Arriving on the heels of last year’s monster hit The Avengers, the latest entry in Marvel’s ever-expanding cinematic universe is among the best.
Fast-paced, irreverent, witty and – in at least one major plot instance – blindingly inspired, Iron Man 3 is unashamedly good fun thanks in huge part to a clever script by Shane Black (with his own distinct brand of action comedy, reminiscing of his earlier effort Kiss Kiss Bang Bang) and Drew Pearce that loads the film with deliciously sharp one-liners, a healthy sense of self awareness and enough character insight into the title figure to go with the action.
The film starts off with Tony Stark/Iron Man (once again played to self-aggrandising perfection by Robert Downey Jr) partying in Switzerland circa 1999 where a desperate scientist named Ailden Killrich, played very well by Guy Pearce, attempts to strike up a proposition with Stark only to be snubbed.
His return later in the film shows he’s been dabbling in a remarkable technology that can regenerate organs in a manner oddly akin to the antagonist in Terminator 2.

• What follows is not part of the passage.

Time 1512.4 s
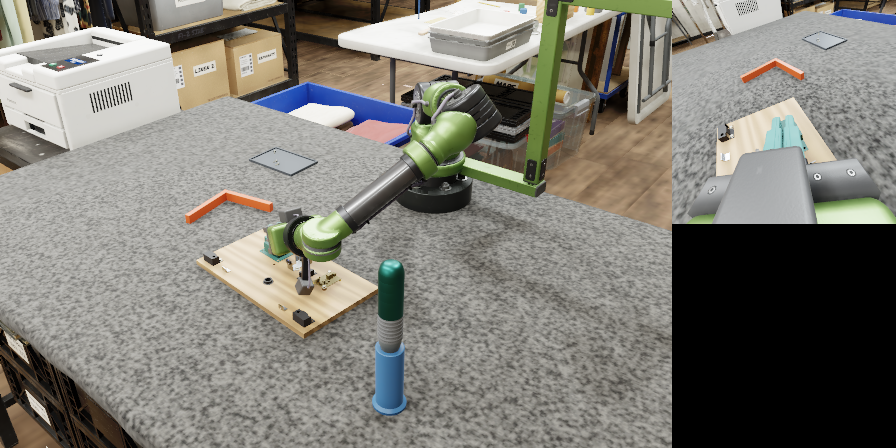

Pearce is good value in a secondary villain role, casually tossing out Black and Pearce’s verbal daggers with brio. In this manner he’s served better than either of the two big baddies in Iron Man 2.
Above Ailden is a rogue Bin Laden-styled terrorist who is targeting American civilians whilst spouting anti-American rhetoric over viral videos. He goes by the title “The Mandarin” and is played by Ben Kingsley, whose function in the plot is one of the more inventive spins on the archetypical villainous role to come along in one of these movies in recent memory.
If there’s a criticism to be in the plot of Iron Man 3 there seems to be actively less interest in disguising how much of this we’ve seen before. Bizarrely (and quite successfully) the movie takes a narrative detour more than half way through that suggests more than a hint of superhero satire at play.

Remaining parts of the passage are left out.